それでは、子どもがどんな解答をしてくれたのか、いくつかご紹介したいと思います。
一番多かったのは、前時に反日デモのことを扱ったこともあって、日中関係に触れたものでした。
日本と中国の近さを指摘し、だからけんかが起きる、というもの。
土地の大小で中国には勝てない、というもの。
やっぱり尖閣諸島は日本のものだ、というもの。
なかには「第三次世界大戦が起きるから何とかしてほしい」というものまでありました。
この系統の意見に見られるのは、地理的な位置関係を短絡的に日中関係に結び付け、善悪の判断をしているものが多いということです。

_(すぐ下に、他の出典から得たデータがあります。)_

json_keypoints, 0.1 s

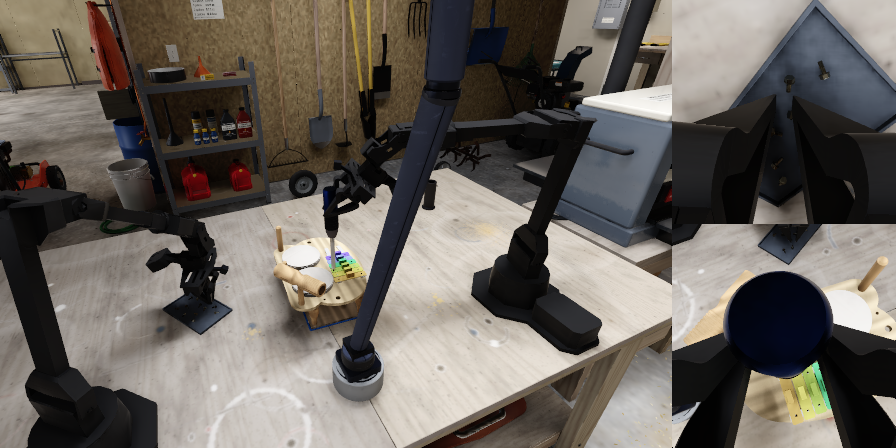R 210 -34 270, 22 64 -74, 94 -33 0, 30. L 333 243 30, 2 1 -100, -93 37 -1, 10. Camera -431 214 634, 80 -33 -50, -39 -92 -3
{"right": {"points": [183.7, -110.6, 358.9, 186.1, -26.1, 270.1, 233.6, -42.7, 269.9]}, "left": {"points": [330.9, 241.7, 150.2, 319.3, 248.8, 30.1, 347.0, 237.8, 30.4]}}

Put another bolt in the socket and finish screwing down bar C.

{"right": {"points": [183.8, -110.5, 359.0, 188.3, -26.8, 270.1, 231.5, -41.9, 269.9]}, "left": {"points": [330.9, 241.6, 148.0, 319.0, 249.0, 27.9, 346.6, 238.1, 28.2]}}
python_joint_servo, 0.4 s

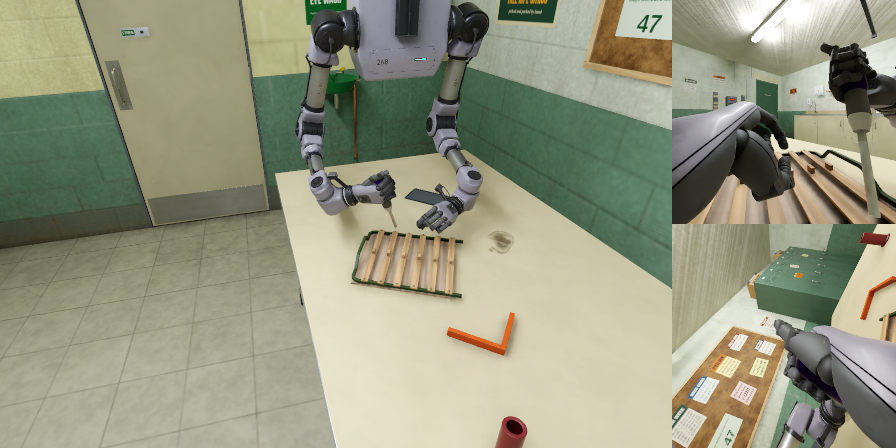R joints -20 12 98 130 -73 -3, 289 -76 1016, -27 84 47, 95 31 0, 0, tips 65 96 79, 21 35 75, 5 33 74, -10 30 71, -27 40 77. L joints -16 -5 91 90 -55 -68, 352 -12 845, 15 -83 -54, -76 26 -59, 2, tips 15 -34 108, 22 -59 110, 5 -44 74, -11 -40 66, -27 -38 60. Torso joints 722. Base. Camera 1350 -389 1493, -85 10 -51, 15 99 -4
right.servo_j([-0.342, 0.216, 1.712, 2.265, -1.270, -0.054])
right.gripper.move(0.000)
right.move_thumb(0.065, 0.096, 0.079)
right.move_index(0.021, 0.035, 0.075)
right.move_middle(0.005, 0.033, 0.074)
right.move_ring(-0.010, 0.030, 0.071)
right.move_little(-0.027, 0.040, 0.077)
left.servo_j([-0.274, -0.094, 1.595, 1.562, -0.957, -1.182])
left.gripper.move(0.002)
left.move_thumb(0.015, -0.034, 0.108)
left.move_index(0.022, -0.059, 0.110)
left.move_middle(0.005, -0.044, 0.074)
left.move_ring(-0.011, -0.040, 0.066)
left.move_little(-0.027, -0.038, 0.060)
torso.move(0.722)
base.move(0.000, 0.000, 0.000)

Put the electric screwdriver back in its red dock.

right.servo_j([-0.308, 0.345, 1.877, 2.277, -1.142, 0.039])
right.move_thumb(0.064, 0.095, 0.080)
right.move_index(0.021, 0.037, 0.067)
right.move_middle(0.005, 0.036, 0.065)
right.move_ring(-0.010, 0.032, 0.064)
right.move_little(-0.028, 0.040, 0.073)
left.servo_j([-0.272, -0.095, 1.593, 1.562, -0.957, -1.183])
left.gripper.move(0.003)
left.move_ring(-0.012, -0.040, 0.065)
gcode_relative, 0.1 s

もちろん授業で情報を与えていないのでやむをえないのですが、本当は大陸方見た日本という立場を考えてほしいところでした。
また、「何とかしてほしい」「心配だ」「怖い」など、ある意味で問題の解決を他人に委ねるような発想が多かったのも気になりました。

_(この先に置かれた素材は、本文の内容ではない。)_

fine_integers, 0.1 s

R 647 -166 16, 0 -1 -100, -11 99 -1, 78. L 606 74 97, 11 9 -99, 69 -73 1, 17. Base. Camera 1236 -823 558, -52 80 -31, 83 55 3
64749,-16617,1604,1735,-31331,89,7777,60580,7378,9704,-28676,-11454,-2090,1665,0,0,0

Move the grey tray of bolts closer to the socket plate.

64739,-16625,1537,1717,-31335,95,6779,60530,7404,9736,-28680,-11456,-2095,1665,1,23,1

一方で、日中関係にこだわらず、すごくいい発想をしてくれている子もいました。
「普通の地図を見ると日本の入り口みたいな物は東京湾だと思う。だが、この地図は大陸側から見ている。そうすると日本の入り口は、日本海である。」
「私はあまりこういう地図は見ないので、少しおどろいた事は、私が思ってたよりも福岡と大韓民国がとても近いと思いました。」
「『日本海』は、他の国からも面しているのになぜ『日本海』と呼ぶのかが不思議だと思った。」
いずれも、地図を見ることによって今までの自分の物の見方を疑うような、地理的な枠組みを広げる発想ができているように思います。
これらの意見は、プリントにして紹介しました。
こういう発想を子どもたちが持ってくれるといいな、と思います。